The spot pin 2B shown in FIG. 8 is a spot according to the first embodiment of the present invention in that the first slit portion 17A ′ has a tapered shape in which the width gradually decreases toward the spotting surface 18. Different from pin 2A. According to such a structure, the capillary force can be gradually increased toward the spotting surface 18. As a result, according to such a configuration, liquid leakage from the spotting surface 18 can be reduced, and further, the liquid held by the liquid holding unit 16 on the upper side of the spot pin 2B is increased in the capillary force. Since the liquid holding part 16 corresponding to the 1 slit part 17A ′ can be urged, the liquid can be easily spotted.
Further, the taper ratio in the first slit portion 17A is W3 in the portion having the smallest width of the first slit portion 17A ′ (the boundary portion between the second slit portion 17B) and the portion having the smallest width in the first slit portion 17A ′. (W3−W4 / L3) = 0.01 to 0.7, where (dotted surface side) is W4 and the length of the first slit portion 17A ′ in the axial direction of the liquid holding portion 16 is L3. Good.

It is a whole perspective view of a spot device for explaining a 1st embodiment of the present invention. FIG. 2 is a sectional view around a head in the spot device shown in FIG. 1. It is sectional drawing of the spot pin of the 1st Embodiment of this invention. It is sectional drawing for demonstrating the supply operation | movement of the liquid with respect to a spot pin. It is sectional drawing for demonstrating the liquid supply mechanism in a spot apparatus. It is sectional drawing for demonstrating the spotting operation | movement using a spot pin. It is for demonstrating the spot pin of the 2nd Embodiment of this invention, (a) is sectional drawing, (b) is a front view. It is a front view for demonstrating the 3rd Embodiment of this invention a spot pin. It is sectional drawing which shows the principal part around the head of a common spot apparatus. The conventional spot pin is shown, (a) is a front view, (b) is a top view of a spotting surface.

Explanation of symbols

DESCRIPTION OF SYMBOLS 1 Spot apparatus 2 Spot pin 2A Spot pin 2B Spot pin 3 Head 4 Liquid supply mechanism 5 Z-axis drive mechanism 6 XY-axis drive mechanism 7 Spotting target object 8 Stage 9 Spotting liquid holding part 9A Spotting liquid holding tank 10 Cleaning part DESCRIPTION OF SYMBOLS 11 Control part 12 Locking part 13 Plate 14 Spacer 15 Plate 16 Liquid holding part 17 Slit part 17A, 17A '1st slit part 17B 2nd slit part 18 Spotting surface 19 Spacer 20 Block 21 Liquid holding space 22 Cylindrical hole 23 Lower opening 24 Cleaning tank 25 On-off valve 26 Tube 27 Internal space 30 Head 31 Spot pin 32 Internal space 33 Slit W1 to W4 Slit width L Spot pin length L1 to L3 Slit length Q Liquid R Cleaning liquid

Claims (11)

A spot pin including a liquid holding portion having a cylindrical portion that defines a liquid holding space for holding a liquid,
The liquid holding part has a spotting surface for bringing liquid into contact with the spotting target surface on one end face of the cylindrical part, and the axial direction of the cylindrical part from the spotting surface to the cylindrical part.
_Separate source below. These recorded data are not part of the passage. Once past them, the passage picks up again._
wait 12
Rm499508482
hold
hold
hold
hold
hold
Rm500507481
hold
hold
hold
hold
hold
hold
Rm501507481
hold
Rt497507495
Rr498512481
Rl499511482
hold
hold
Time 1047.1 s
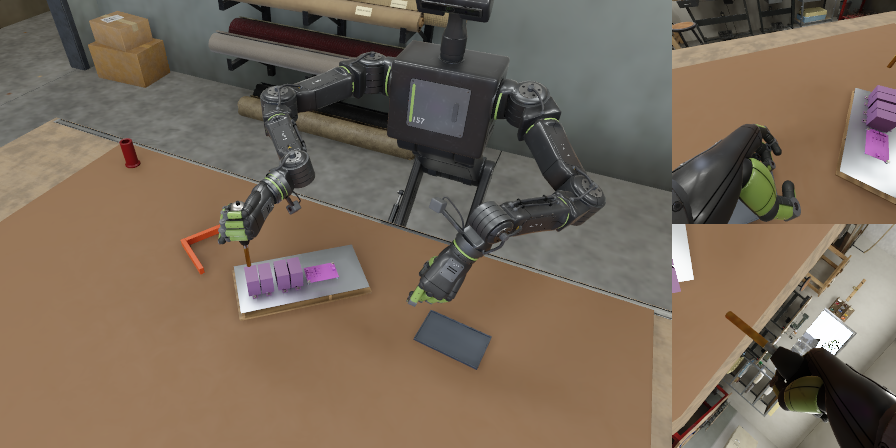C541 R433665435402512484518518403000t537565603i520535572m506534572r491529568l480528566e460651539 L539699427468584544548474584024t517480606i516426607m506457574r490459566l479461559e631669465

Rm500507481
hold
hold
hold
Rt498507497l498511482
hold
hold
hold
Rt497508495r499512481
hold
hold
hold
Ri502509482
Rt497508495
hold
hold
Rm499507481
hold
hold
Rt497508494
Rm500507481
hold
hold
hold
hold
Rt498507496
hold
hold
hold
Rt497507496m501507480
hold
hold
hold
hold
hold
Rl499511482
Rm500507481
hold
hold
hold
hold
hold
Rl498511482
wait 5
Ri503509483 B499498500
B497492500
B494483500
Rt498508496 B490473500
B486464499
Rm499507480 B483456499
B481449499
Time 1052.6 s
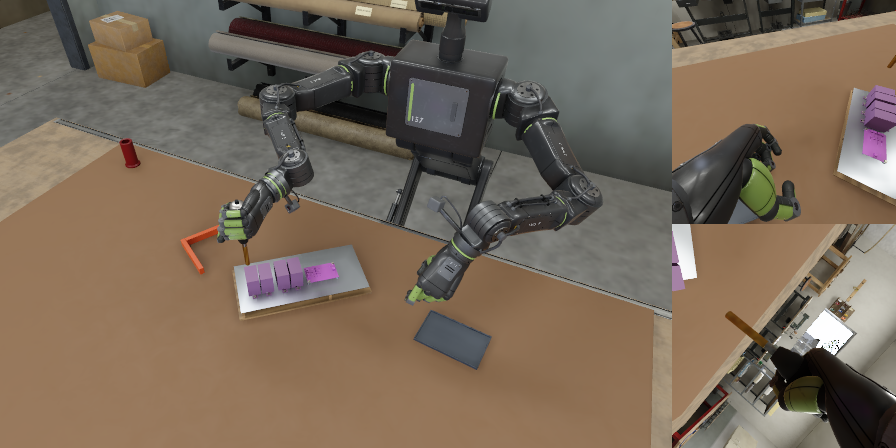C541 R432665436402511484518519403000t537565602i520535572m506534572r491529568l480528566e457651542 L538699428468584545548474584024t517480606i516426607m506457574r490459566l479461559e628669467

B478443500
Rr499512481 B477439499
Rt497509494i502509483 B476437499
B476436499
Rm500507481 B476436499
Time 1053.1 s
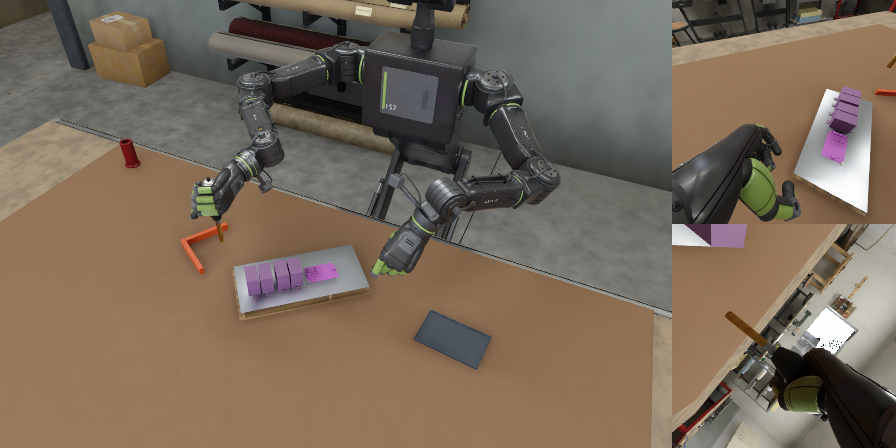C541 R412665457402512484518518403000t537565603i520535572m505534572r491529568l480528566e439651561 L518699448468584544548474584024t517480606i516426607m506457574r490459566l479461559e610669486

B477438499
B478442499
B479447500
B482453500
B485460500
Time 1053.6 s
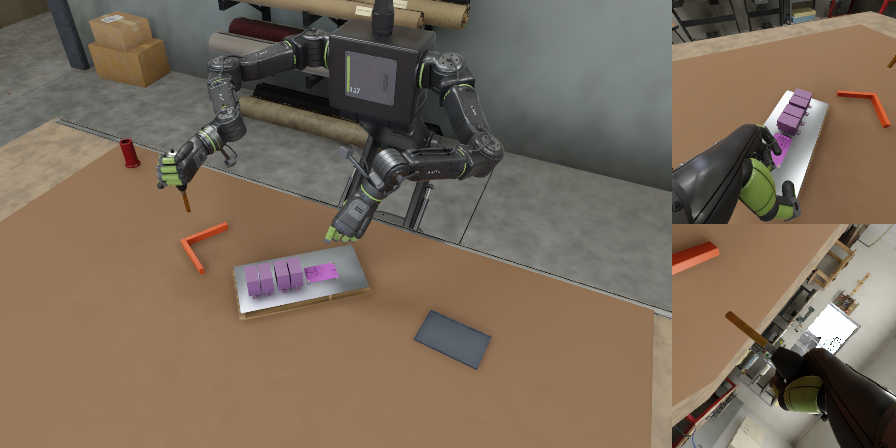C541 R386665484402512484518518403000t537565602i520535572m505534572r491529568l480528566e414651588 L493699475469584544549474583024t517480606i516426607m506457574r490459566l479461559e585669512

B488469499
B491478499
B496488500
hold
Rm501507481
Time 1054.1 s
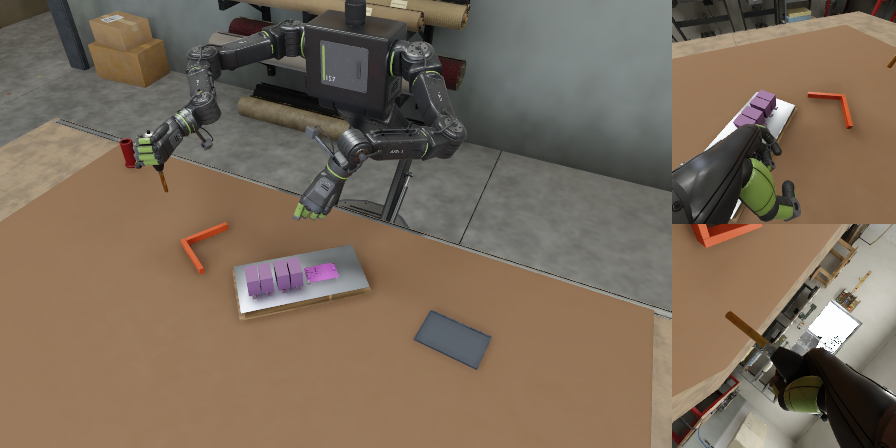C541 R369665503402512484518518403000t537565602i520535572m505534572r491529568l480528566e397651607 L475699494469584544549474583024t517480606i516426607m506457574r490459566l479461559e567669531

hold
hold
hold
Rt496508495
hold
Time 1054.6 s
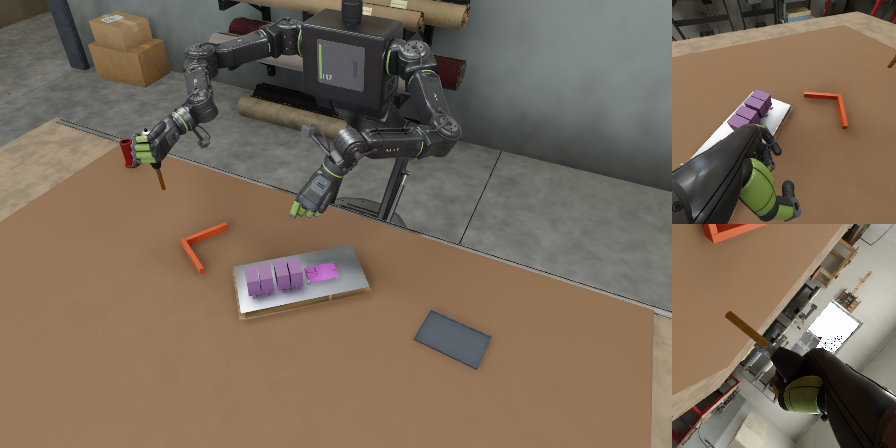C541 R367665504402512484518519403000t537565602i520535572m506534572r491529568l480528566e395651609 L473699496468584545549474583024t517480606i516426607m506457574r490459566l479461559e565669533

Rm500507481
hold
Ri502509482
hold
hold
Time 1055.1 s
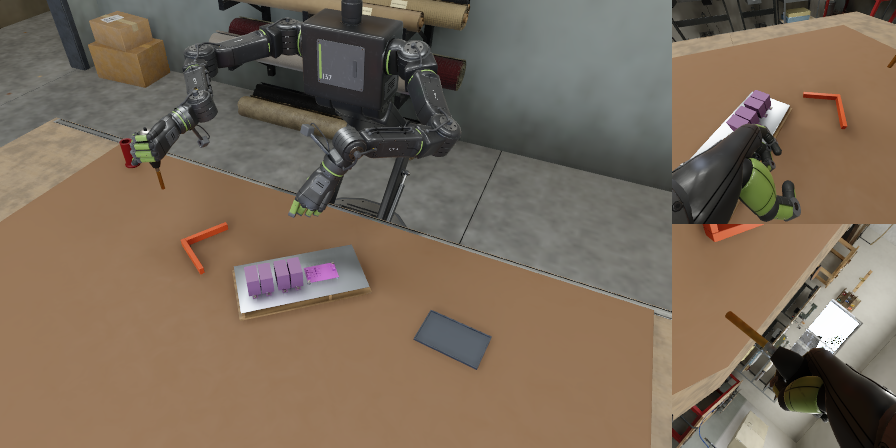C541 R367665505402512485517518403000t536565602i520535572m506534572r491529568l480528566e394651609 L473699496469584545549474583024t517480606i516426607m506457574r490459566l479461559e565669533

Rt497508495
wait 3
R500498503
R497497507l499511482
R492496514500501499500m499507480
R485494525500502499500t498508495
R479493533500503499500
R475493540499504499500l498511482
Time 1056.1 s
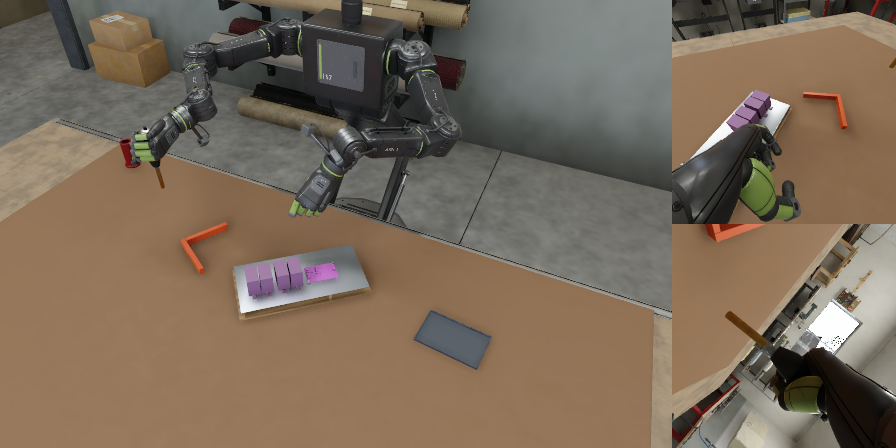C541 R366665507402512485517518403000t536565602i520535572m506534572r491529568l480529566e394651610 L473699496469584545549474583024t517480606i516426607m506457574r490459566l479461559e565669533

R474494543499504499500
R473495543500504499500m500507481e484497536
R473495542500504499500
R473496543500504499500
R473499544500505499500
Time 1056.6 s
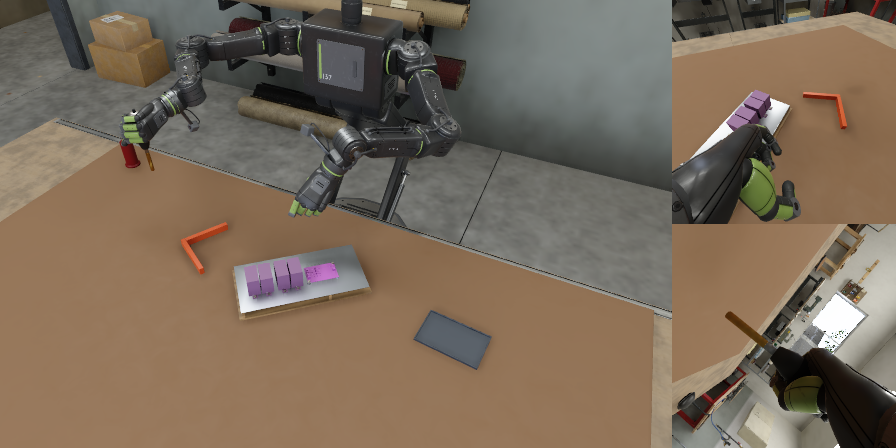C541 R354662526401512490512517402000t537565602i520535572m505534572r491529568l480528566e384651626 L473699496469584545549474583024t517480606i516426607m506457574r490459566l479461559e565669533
A spot pin having a single slit portion extending toward the other end surface.   The slit portion includes a first slit portion and a second slit portion having a width larger than the first slit portion, and the first slit portion is positioned closer to the spotting surface than the second slit portion. The spot pin according to claim 1, wherein the spot pin is formed.   The spot pin according to claim 2, wherein the first slit portion has a tapered shape in which a width gradually decreases toward the spotting surface.   4. The spot pin according to claim 2, wherein the first slit portion has a shorter length in the axial direction of the cylindrical portion than the second slit portion. 5.   The spot pin according to any one of claims 1 to 4, wherein the spot pin is formed entirely of zirconia ceramics. The spot pin according to any one of claims 1 to 6,
A moving mechanism for moving the spot pin in the axial direction;
A control unit for controlling the operation of the moving mechanism;
A spot device comprising:   The spot apparatus according to claim 6, further comprising a liquid supply mechanism for supplying a liquid from the slit portion to the liquid holding space.   The spot apparatus according to claim 7, wherein the liquid is a sample solution, a reagent, or a cleaning liquid. A step of holding liquid in the liquid holding space in the spot pin according to claim 1;
After the spotting surface of the spot pin is brought into contact with the spotting target surface, the spotting surface is separated from the spotting target surface, and spotting is performed to spot the liquid in the liquid holding space onto the spotting target surface. Process,
A method of spotting a liquid, comprising:   The liquid spotting method according to claim 9, further comprising a step of discharging the liquid remaining in the liquid holding space after the spotting step. A method for producing a biochemical analysis unit in which a reagent is immobilized on a substrate,
Holding the reagent in the liquid holding space of the spot pin according to any one of claims 1 to 5,
After bringing the spotting surface of the spot pin into contact with the surface of the substrate, separating the spotting surface from the substrate, and spotting the reagent in the liquid holding space on the surface of the substrate;
The manufacturing method of the unit for biochemical analysis characterized by including.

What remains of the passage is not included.